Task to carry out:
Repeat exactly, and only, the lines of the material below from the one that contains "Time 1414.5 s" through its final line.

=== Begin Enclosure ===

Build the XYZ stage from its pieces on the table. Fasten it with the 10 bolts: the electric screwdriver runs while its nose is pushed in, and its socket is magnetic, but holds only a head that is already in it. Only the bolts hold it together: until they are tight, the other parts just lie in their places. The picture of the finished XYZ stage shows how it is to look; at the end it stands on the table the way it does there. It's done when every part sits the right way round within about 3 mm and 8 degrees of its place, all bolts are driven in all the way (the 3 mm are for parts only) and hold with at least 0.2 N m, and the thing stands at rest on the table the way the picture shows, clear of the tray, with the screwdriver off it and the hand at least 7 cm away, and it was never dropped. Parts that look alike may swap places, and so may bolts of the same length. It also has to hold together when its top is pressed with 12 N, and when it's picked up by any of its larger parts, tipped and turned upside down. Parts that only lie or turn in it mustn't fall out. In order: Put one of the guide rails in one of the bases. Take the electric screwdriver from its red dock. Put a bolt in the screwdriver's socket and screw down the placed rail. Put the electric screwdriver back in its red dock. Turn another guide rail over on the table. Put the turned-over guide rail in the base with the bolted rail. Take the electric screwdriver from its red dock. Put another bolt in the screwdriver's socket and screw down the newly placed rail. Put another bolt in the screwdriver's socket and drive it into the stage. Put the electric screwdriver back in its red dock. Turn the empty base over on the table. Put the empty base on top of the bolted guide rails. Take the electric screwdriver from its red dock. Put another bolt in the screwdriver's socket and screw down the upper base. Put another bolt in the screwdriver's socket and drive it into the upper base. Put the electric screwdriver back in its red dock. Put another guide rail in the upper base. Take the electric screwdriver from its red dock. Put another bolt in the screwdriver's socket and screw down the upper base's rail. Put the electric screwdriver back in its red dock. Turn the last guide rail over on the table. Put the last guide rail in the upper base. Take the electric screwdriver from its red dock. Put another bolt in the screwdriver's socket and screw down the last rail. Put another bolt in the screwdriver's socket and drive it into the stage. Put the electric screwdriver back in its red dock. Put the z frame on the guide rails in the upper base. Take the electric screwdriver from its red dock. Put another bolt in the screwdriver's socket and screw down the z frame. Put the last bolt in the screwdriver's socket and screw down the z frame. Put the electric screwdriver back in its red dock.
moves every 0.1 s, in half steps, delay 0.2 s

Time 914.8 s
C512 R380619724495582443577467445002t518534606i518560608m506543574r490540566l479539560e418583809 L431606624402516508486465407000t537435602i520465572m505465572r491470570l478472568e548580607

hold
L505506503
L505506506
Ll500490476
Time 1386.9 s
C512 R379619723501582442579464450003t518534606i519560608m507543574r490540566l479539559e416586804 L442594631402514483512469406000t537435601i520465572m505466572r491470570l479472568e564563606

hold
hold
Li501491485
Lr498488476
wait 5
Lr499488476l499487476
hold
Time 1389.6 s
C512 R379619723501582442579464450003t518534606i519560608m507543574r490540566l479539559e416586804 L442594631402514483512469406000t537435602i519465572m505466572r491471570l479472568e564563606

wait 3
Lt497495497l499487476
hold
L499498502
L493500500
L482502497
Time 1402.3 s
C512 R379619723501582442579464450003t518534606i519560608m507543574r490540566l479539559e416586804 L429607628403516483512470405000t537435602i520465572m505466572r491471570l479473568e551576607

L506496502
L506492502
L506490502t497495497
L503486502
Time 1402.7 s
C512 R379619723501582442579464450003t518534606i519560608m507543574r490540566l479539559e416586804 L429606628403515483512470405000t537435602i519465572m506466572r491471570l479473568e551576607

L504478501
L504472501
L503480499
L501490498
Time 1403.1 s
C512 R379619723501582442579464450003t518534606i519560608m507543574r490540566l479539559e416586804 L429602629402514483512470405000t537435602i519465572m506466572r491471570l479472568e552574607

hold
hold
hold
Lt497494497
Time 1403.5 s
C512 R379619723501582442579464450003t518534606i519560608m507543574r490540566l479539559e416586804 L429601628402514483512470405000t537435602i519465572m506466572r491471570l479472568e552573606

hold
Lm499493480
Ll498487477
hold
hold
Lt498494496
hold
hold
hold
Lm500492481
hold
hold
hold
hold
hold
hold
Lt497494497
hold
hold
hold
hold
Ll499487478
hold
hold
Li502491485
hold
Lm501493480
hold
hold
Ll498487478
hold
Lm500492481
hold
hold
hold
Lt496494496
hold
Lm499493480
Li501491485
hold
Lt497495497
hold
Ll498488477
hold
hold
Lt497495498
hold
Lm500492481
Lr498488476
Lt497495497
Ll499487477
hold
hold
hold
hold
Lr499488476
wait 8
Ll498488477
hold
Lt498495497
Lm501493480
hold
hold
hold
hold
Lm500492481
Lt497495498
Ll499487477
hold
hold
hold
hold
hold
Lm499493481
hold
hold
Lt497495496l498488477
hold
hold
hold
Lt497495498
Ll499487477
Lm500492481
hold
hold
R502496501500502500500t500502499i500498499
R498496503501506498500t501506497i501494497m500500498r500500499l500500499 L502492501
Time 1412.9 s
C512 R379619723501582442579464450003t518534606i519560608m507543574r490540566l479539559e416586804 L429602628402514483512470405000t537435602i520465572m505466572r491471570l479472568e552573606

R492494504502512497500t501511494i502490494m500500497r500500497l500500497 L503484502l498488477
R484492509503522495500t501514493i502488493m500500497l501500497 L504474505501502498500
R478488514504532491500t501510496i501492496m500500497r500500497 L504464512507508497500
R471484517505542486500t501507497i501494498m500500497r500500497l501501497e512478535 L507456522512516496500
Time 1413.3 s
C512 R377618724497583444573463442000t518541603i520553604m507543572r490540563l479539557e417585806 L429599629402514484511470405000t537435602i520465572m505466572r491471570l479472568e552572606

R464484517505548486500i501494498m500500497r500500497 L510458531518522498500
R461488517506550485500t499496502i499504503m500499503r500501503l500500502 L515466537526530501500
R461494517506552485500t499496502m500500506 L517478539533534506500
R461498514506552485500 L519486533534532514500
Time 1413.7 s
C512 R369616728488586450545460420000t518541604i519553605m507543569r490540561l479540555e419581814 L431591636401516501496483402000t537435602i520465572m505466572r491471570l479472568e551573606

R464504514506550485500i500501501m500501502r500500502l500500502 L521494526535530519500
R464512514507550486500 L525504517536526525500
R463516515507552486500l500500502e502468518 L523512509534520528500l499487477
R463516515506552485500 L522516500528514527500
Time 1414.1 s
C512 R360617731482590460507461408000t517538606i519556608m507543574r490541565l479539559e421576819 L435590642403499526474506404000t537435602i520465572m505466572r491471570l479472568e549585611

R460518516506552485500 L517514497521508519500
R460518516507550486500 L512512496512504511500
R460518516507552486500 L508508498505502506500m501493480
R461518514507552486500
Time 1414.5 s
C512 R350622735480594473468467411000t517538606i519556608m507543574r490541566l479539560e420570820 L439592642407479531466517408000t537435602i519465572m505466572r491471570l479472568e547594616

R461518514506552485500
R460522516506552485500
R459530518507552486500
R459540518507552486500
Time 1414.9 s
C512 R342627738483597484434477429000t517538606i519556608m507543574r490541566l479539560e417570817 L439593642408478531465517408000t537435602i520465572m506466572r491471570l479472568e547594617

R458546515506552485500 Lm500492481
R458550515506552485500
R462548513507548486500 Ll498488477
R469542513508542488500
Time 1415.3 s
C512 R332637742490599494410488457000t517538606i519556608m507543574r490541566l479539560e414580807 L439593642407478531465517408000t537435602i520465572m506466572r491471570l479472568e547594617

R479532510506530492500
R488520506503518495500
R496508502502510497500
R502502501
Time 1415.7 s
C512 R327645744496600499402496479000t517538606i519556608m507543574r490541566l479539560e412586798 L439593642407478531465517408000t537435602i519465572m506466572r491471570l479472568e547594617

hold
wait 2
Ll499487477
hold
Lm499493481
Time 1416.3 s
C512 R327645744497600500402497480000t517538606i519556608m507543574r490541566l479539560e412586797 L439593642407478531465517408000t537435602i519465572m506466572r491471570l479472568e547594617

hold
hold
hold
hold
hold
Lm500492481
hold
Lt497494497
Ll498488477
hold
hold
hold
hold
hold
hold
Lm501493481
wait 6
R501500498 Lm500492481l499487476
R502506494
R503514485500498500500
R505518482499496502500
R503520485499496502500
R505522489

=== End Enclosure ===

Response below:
Time 1414.5 s
C512 R350622735480594473468467411000t517538606i519556608m507543574r490541566l479539560e420570820 L439592642407479531466517408000t537435602i519465572m505466572r491471570l479472568e547594616

R461518514506552485500
R460522516506552485500
R459530518507552486500
R459540518507552486500
Time 1414.9 s
C512 R342627738483597484434477429000t517538606i519556608m507543574r490541566l479539560e417570817 L439593642408478531465517408000t537435602i520465572m506466572r491471570l479472568e547594617

R458546515506552485500 Lm500492481
R458550515506552485500
R462548513507548486500 Ll498488477
R469542513508542488500
Time 1415.3 s
C512 R332637742490599494410488457000t517538606i519556608m507543574r490541566l479539560e414580807 L439593642407478531465517408000t537435602i520465572m506466572r491471570l479472568e547594617

R479532510506530492500
R488520506503518495500
R496508502502510497500
R502502501
Time 1415.7 s
C512 R327645744496600499402496479000t517538606i519556608m507543574r490541566l479539560e412586798 L439593642407478531465517408000t537435602i519465572m506466572r491471570l479472568e547594617

hold
wait 2
Ll499487477
hold
Lm499493481
Time 1416.3 s
C512 R327645744497600500402497480000t517538606i519556608m507543574r490541566l479539560e412586797 L439593642407478531465517408000t537435602i519465572m506466572r491471570l479472568e547594617

hold
hold
hold
hold
hold
Lm500492481
hold
Lt497494497
Ll498488477
hold
hold
hold
hold
hold
hold
Lm501493481
wait 6
R501500498 Lm500492481l499487476
R502506494
R503514485500498500500
R505518482499496502500
R503520485499496502500
R505522489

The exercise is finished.